Industry executives fear that prospective customers, particularly those shopping for big-ticket items such as MR and CT scanners, will put off purchases, at least until the impact of the cuts is better understood, dampening revenues for the rest of this year and well into the next.

The DRA calls for capping the technical component reimbursement of in-office imaging at the lesser amount of either the Medicare Physician Fee Schedule (PFS) rate or the Hospital Outpatient Prospective Payment System (HOPPS) rate. Such a formula could affect both utilization and acquisition of medical imaging equipment.

Dr. Arl Van Moore Jr., chair of the American College of Radiology board of chancellors, speaking to members of the House Committee on Energy and Commerce subcommittee on health, said HOPPS was not designed to reflect costs at the procedure level accurately, as hospital reporting systems may not uniformly delineate capital equipment costs.
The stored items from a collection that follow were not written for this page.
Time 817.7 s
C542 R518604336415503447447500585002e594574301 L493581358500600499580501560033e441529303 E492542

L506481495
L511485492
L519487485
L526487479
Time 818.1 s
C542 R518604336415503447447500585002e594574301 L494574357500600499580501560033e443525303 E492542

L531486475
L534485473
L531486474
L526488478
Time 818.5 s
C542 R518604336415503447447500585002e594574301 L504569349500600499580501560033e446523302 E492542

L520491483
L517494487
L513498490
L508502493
Consequently, reimbursement from HOPPS is generally lower than from the PFS, forcing losses of between 20% and 50% in revenue, depending on the patient Medicare mix and the volume of advanced imaging.

"ACR believes picking and choosing between the two payment systems based upon whichever is cheaper invalidates and corrupts both systems, not only for imaging services but for all of medicine," he said.
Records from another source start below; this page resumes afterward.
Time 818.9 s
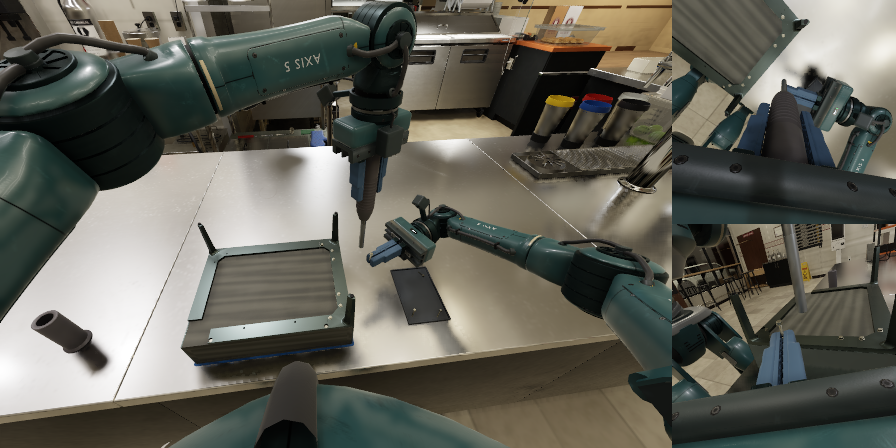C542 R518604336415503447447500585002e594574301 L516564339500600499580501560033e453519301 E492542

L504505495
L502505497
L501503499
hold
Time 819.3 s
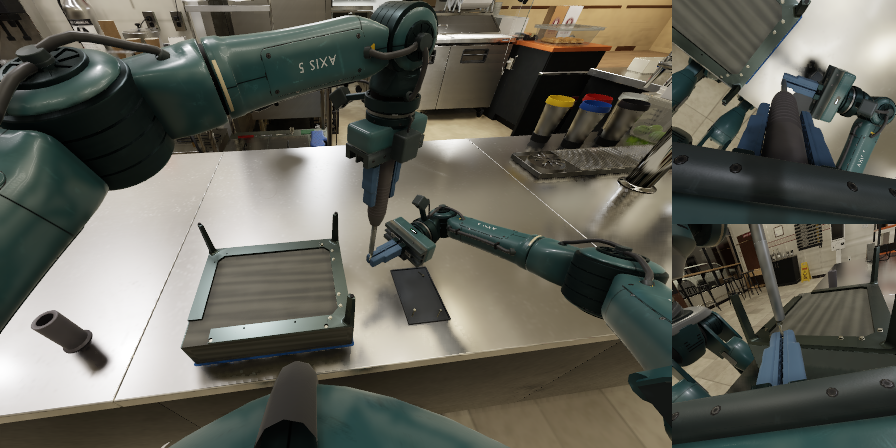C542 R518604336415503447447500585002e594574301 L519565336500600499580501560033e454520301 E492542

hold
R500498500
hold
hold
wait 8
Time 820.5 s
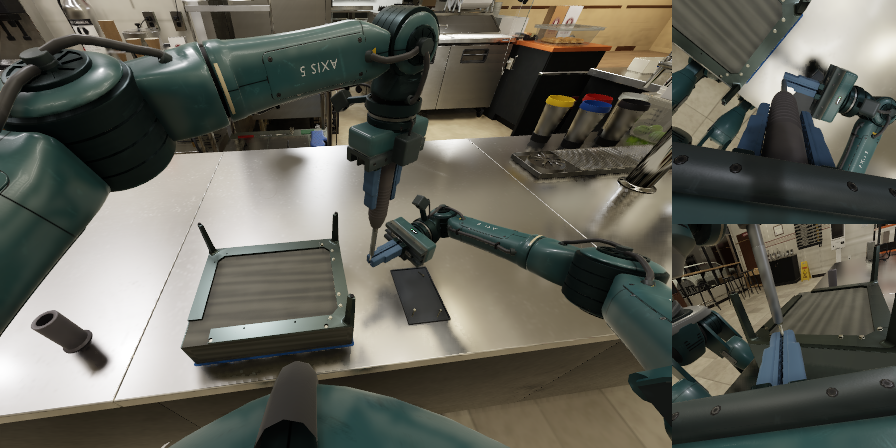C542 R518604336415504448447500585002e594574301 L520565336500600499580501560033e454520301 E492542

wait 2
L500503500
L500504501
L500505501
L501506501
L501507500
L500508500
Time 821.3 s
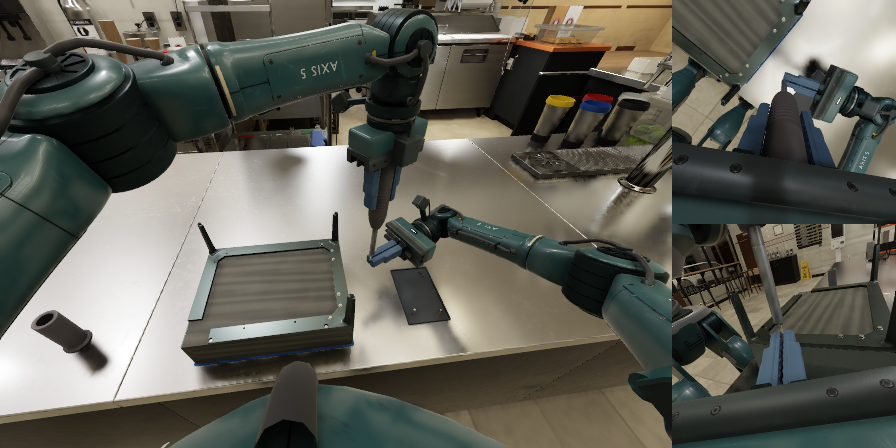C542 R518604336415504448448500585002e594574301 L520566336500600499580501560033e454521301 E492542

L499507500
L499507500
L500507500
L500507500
The DRA policy also does not address imaging utilization, according to Moore. Physicians who refer patients to their own equipment can take advantage of this policy and recover losses by ramping up volume, the exact opposite of what Congress intended, he said. Implementing the DRA, therefore, could hurt more than it might help.

"Some referring providers with access to equipment are up to four times more likely to order an imaging study than those without access to equipment," said John Donahue, president and CEO of National Imaging Associates, a radiology utilization management company.

Glenn M. Hackbarth, chair of the Medicare Payment Advisory Committee, amplified this assertion, stating that doctors are increasing imaging utilization to supplement their professional fees. When challenged, Hackbarth said he can show slides from presentations where doctors say exactly that.

(MedPAC recommendations echo ACR proposals that all imaging providers, regardless of specialty, meet federal standards for physician training, equipment maintenance, and certification of nonphysician staff.)

Also testifying before the panel was Dr. Pamela S. Douglas, immediate past president of the American College of Cardiology, who detailed efforts by the college and other imaging providers to develop appropriateness criteria, including accreditation, training programs, guidelines, and performance measures.

"The purpose of these is to address overuse, underuse, and misuse of imaging. These criteria are patient-centric and ask whether the right test is used for the right patient at the right time," she said.

She concluded by saying that it is important that the federal government recognize specialty society efforts to ensure quality and safety and that these not be duplicated on the federal level.

The political nature of the hearings was clear as committee members recited personal anecdotes demonstrating the benefits of imaging. They were called to task by California Democratic congresswoman Anna G. Eshoo, who accused colleagues of talking out of both sides of their mouths. On one hand, they celebrate imaging, and on the other, they are cutting funding for it, she said.

"Maybe our chairman (Nathan Deal, R-TX) today wants to explain the cuts," Eshoo said. "I think he voted for them."